Patrol officer caught selling informant's name, address, and Social Security number.

It sounds like a scene from a mafia film: In a covert meeting, a drug-dealing, crooked cop agrees to sell information about a confidential informant to another drug dealer. But unbeknownst to the cop, the other dealer is secretly taping the conversation for the FBI.

Last week, the FBI arrested Thomas Braswell, an officer with the Shelby County Sheriff's Office (SCSO), and charged him with bribery for allegedly selling confidential information. Pending an investigation, he was relieved of duty with pay.

According to the complaint filed with the U.S. Attorney's Office, Braswell received $500 late last month from an undercover informant posing as a coke and steroids dealer in exchange for the address, Social Security number, driver's license history, and date of birth of another informant used in the SCSO investigations.

Braswell obtained the information through SCSO computers and read it out over the phone.

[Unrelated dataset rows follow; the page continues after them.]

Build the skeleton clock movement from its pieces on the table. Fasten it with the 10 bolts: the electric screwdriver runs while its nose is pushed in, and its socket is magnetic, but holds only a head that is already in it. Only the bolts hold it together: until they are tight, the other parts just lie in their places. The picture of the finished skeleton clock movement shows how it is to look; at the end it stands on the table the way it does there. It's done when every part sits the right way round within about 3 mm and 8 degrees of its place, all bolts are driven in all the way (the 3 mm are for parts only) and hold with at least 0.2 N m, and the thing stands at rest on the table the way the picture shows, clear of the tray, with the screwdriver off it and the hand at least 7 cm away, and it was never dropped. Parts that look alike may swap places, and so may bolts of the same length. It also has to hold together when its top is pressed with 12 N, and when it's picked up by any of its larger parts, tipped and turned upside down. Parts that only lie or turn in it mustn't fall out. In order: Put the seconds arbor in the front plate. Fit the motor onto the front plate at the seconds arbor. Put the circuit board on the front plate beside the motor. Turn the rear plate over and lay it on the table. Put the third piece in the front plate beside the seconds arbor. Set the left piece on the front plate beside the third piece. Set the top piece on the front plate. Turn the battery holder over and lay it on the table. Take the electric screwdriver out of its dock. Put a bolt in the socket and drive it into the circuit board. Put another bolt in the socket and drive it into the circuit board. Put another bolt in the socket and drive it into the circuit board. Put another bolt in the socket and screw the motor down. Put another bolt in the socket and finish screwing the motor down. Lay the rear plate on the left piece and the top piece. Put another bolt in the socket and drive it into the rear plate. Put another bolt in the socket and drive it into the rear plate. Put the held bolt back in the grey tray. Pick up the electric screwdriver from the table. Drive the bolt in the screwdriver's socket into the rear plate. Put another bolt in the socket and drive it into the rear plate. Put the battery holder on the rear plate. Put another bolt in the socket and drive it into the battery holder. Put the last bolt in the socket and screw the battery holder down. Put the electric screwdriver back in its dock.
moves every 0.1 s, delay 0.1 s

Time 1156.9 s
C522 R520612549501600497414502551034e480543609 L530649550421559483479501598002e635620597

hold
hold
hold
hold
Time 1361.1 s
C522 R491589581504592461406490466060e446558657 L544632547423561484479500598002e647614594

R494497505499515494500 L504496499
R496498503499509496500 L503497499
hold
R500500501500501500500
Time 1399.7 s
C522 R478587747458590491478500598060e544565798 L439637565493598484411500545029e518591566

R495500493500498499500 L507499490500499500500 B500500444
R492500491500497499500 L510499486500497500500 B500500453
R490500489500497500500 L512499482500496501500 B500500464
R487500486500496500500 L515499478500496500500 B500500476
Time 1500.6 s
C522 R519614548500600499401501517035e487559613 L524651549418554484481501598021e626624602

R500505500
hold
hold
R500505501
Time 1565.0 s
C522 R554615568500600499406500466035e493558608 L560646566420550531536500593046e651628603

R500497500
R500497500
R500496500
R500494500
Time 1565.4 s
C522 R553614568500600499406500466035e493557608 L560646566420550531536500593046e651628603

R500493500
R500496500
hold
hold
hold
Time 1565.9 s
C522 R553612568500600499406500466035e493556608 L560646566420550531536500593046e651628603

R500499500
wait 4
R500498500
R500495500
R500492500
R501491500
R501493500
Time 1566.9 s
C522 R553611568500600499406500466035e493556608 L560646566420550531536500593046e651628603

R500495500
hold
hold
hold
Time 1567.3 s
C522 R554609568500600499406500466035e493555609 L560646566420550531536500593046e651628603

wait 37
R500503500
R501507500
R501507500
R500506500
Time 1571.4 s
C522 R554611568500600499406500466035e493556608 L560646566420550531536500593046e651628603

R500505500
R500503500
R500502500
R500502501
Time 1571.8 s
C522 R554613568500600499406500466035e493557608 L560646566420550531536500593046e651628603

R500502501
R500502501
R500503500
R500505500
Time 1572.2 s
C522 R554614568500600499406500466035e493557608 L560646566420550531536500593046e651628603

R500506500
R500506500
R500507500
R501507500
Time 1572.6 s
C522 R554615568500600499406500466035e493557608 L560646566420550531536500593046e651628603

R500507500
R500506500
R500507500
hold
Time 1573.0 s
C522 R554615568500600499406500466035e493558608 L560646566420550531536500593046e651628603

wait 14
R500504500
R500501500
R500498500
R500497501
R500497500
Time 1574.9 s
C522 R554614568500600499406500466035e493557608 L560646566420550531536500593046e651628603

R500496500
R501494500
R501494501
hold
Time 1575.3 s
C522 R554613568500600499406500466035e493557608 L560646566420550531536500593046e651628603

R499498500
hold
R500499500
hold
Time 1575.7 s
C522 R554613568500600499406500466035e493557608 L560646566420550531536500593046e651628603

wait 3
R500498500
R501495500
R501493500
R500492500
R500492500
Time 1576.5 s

All the while, the informant was taping the conversation. Several other conversations were also taped via telephone and during face-to-face meetings.

During one conversation, Braswell discussed his efforts to obtain steroids. Sheriff Mark Luttrell says it was Braswell's drug involvement that prompted the FBI investigation.

"In this case, officers were working on some drug crimes. In the course of that routine investigation, this case came up involving [Braswell]," says Luttrell. "They just started following the leads. It wasn't a situation where we started out targeting a particular officer."

Though Braswell's primary duties were those of a patrolman, he had access to the same informant database that drug and gang units have.

"There's certain information that all of our law enforcement officers have access to," says Luttrell. "It's considered for official use only. That doesn't mean it's top-secret or highly classified. But there is an understanding that it's considered to be sensitive information not to be released to the public."

Luttrell acknowledges that Braswell could have put an informant in danger had he given that information to a real drug dealer. He says that informants range from "John Q. Citizen to someone with a criminal background."

"Fortunately, we became aware of this in time. We were able to control it," says Luttrell. "We just have to be very aggressive in responding to it."

As a result, Luttrell says the SCSO will be beefing up lessons about handling sensitive information in their in-service training, the 40 hours of classes every officer takes annually.

They'll also be looking at their system of storing confidential information.

"Anytime you have an event like this, you certainly look at your internal procedures to see if your restrictions are tight enough," says Luttrell. "We'll go through that routine process of accessing our security."

Braswell is the third SCSO officer charged in a federal investigation since 2005. According to personnel records obtained by the Flyer, Braswell was cited for attempting to start a fight with another officer in 2004. He's also been cited for improper handling of a traffic ticket, accidentally discharging his weapon in the prison ward, and crashing his police vehicle.